Kenaikan DMO Batu Bara jadi 30% di RUU EBT Akan Hambat Transisi Energi

Muhamad Fajar Riyandanu
23 Maret 2022, 18:07
dmo batu bara, batu bara, ebt, transisi energi, energi terbarukan, energi baru terbarukan
ANTARA FOTO/M Risyal Hidayat/foc.
Pekerja mengoperasikan alat berat saat bongkar muat batu bara ke dalam truk di Pelabuhan PT Karya Citra Nusantara (KCN), Marunda, Jakarta, Rabu (12/1/2022).

Usulan menaikkan porsi penjualan untuk pasar dalam negeri atau domestic market obligation (DMO) batu bara dari 25% menjadi 30% dari total produksi dalam Rancangan Undang-Undang (RUU) Energi Baru dan Energi Terbarukan (EBT) dinilai tak sejalan dengan misi transisi energi.

Ketua Umum Masyarakat Energi Terbarukan (METI), Surya Darma, mengaku sulit membayangkan adanya kebijakan penambahan DMO batu bara di tengah upaya transisi energi di dalam negeri.

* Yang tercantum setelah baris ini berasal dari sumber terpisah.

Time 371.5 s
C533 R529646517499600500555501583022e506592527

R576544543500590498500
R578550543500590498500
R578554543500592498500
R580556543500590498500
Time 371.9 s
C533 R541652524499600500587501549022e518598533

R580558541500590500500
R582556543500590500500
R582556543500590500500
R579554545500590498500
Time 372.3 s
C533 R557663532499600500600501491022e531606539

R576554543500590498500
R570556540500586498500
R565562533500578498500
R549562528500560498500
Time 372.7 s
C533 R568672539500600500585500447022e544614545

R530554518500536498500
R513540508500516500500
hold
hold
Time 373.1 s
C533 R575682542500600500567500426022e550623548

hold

“Saya sulit untuk membayangkan, seolah-olah akan mendorong pemanfaatan batu bara. Itu sama sekali tidak sejalan dengan cita-cita dan target kita dalam menjalankan transisi energi,” kata Darma kepada Katadata.co.id, Rabu (23/3).

Dia menambahkan, seyogyanya pemerintah membuat instrumen regulasi yang memberikan porsi yang lebih besar kepada energi terbarukan agar bisa berkembang lebih cepat. Hal ini menurutnya bisa dilakukan dengan melibatkan swasta.

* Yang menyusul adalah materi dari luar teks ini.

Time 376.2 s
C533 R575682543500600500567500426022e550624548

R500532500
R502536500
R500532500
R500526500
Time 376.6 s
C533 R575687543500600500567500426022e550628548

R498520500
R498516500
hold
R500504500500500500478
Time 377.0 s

Koordinator Kampanye Iklim dan Energi Greenpeace Asia Tenggara, Tata Mustasya, mengatakan penambahan DMO ini merupakan bagian dari inkonsistensi pemerintah dalam komitmennya untuk melakukan transisi energi.

Selain itu, belum ada rencana yang jelas untuk penghapusan batu bara dan pensiun dini PLTU. Indonesia malah memiliki rencana membangun PLTU batu bara baru sebesar 13,8 GW dalam RUPTL PLN 2021-2030. “Rencana ini akan menghambat transisi energi dalam 30-40 tahun ke depan,” kata Tata.

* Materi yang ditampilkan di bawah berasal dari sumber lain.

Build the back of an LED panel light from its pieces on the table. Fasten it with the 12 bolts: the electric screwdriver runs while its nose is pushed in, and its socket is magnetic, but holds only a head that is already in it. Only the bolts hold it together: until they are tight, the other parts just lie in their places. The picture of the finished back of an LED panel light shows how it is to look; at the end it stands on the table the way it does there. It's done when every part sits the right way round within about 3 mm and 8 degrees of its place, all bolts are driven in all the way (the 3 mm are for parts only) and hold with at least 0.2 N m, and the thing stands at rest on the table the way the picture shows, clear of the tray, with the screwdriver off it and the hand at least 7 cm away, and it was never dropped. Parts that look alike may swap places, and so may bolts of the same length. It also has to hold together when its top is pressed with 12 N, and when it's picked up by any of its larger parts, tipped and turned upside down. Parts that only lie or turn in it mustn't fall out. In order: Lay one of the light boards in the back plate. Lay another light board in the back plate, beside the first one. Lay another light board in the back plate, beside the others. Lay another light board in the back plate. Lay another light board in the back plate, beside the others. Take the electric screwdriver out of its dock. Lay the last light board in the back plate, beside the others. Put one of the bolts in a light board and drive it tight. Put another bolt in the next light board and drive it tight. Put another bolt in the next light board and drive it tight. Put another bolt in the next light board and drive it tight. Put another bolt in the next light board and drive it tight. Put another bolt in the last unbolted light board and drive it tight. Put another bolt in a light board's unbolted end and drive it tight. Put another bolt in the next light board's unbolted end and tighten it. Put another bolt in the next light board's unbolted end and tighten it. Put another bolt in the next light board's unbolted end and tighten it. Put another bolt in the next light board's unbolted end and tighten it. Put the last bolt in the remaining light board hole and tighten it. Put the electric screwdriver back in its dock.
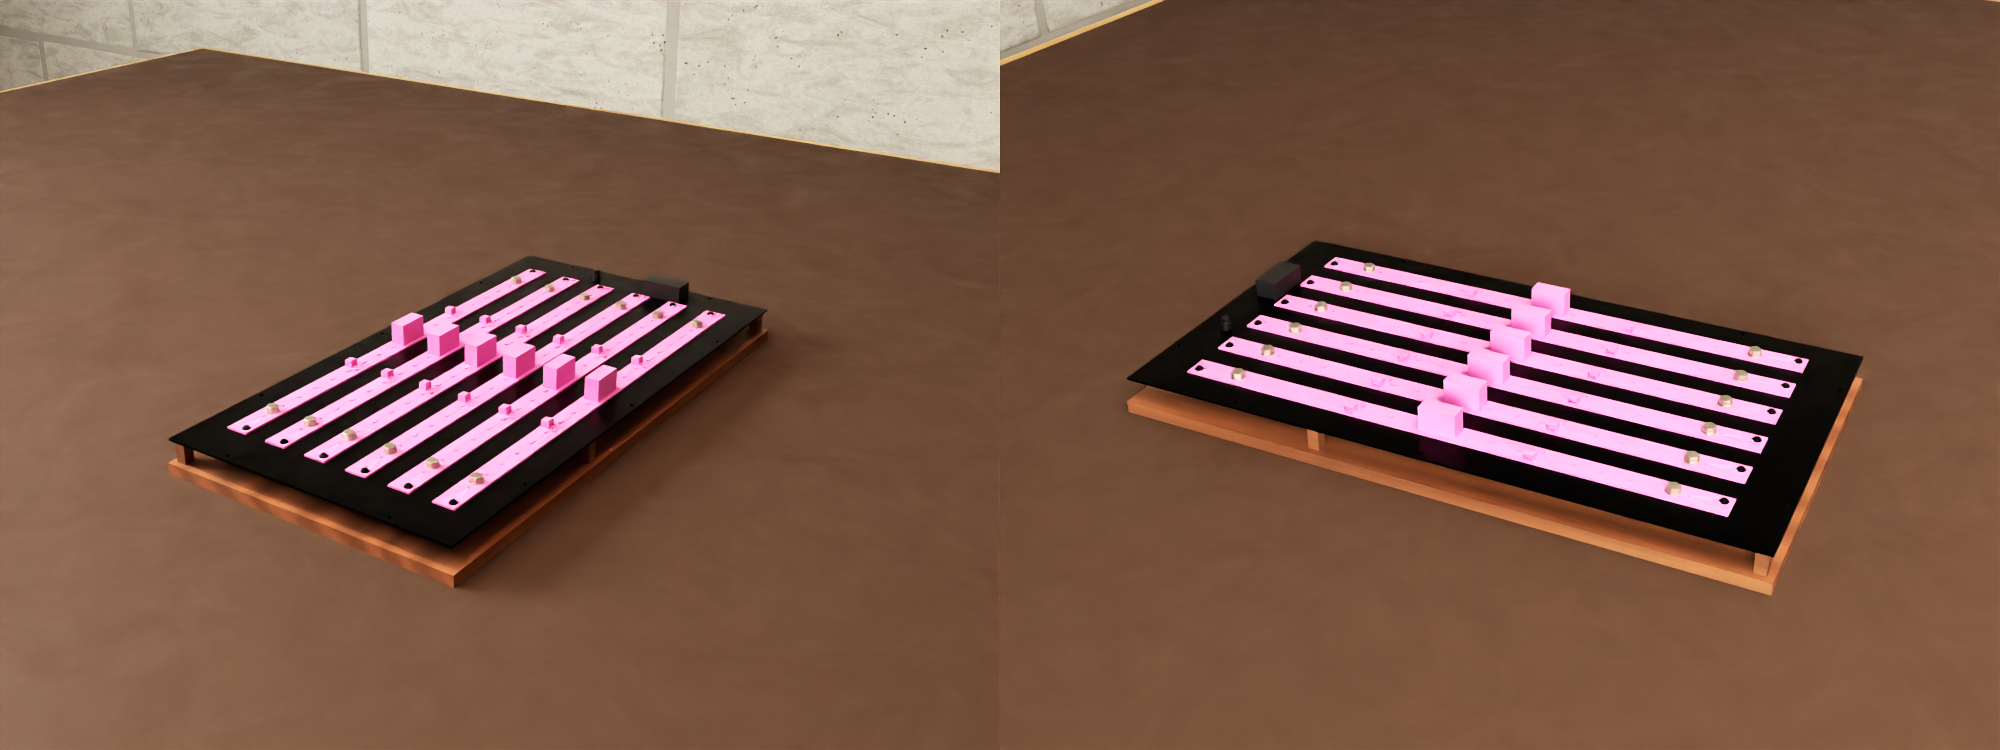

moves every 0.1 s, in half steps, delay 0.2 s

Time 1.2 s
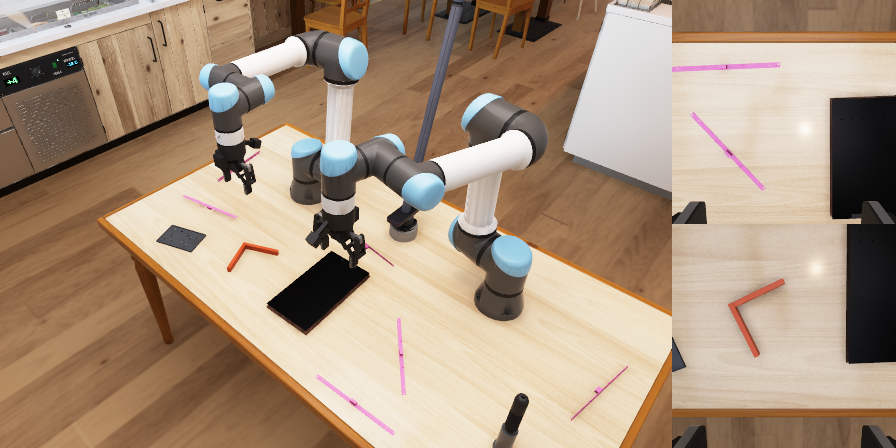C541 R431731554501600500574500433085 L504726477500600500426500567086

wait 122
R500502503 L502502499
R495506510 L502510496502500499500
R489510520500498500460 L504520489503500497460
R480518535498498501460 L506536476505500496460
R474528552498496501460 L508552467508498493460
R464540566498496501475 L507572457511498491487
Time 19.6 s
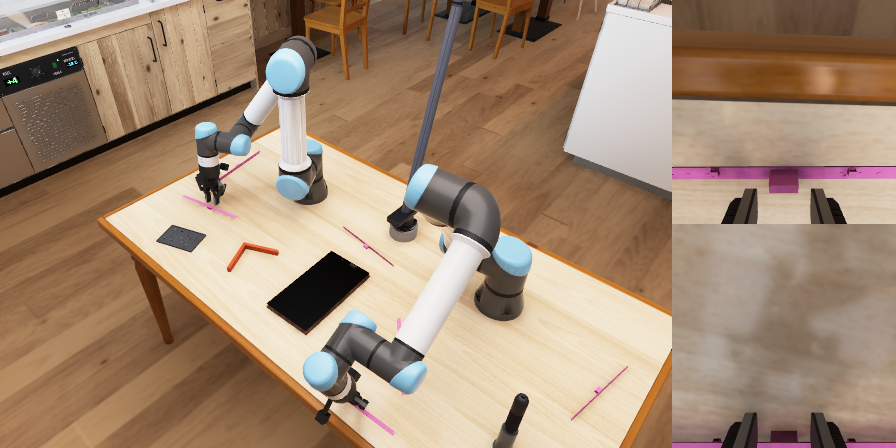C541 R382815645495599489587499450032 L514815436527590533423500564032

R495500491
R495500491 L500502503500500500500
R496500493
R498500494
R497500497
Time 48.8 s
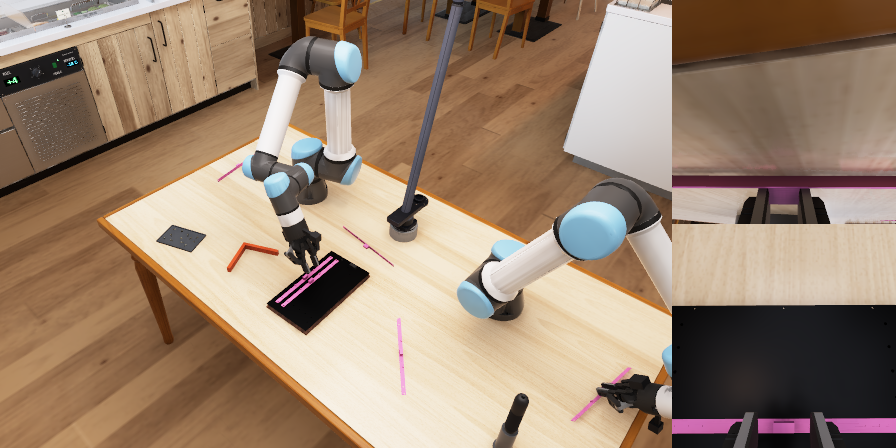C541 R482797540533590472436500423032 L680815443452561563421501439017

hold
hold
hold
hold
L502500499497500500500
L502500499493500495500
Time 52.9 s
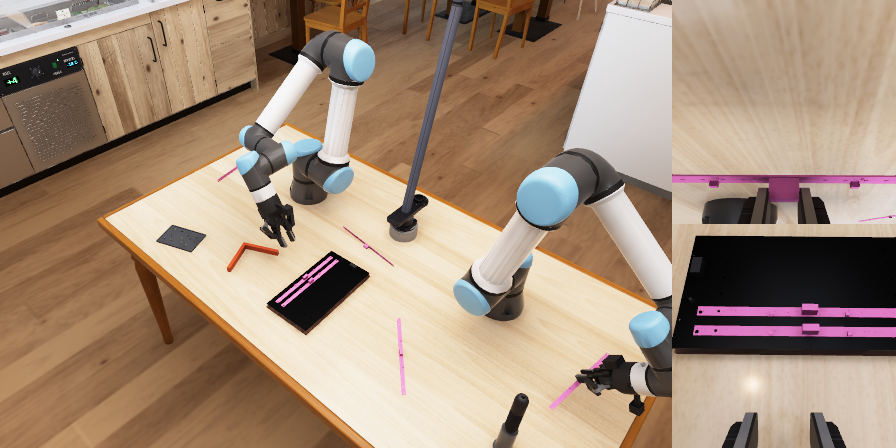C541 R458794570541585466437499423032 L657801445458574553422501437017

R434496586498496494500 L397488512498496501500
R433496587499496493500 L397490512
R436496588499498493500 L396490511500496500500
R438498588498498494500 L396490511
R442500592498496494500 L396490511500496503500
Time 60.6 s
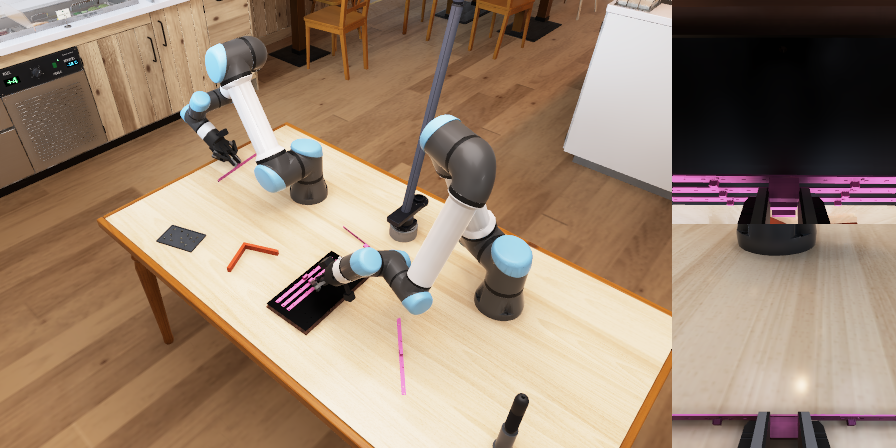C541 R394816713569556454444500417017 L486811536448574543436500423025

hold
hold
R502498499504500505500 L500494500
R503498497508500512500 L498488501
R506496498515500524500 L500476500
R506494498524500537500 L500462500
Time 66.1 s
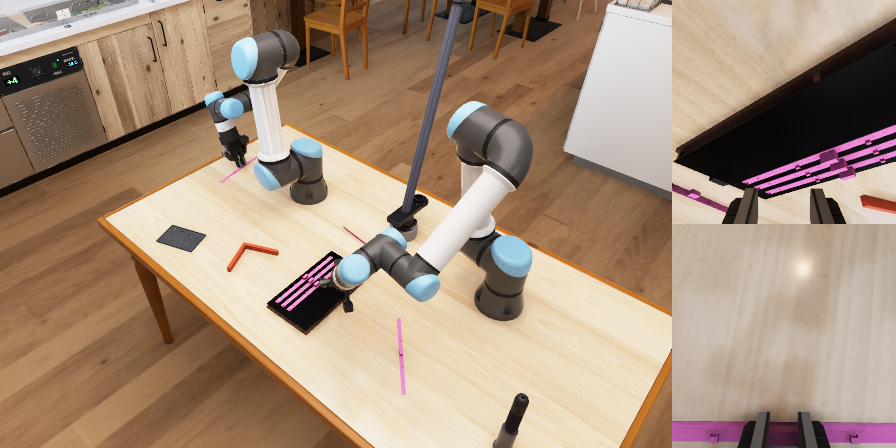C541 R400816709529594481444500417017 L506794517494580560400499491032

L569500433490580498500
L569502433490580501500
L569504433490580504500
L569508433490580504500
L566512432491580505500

Tata menambahkan, jika aturan penambahan DMO batu bara disetujui, Indonesia akan gagal melakukan transisi energi secara tepat waktu dan luput dalam upaya mengatasi krisis iklim. Peningkatan penggunaan batu bara dan energi fosil lainnya dalam proporsi yang besar akan menutup ruang EBT.

“Jadi kita memang harus setop batu bara dan energi fosil lainnya untuk akselerasi energi bersih dan terbarukan,” ujarnya.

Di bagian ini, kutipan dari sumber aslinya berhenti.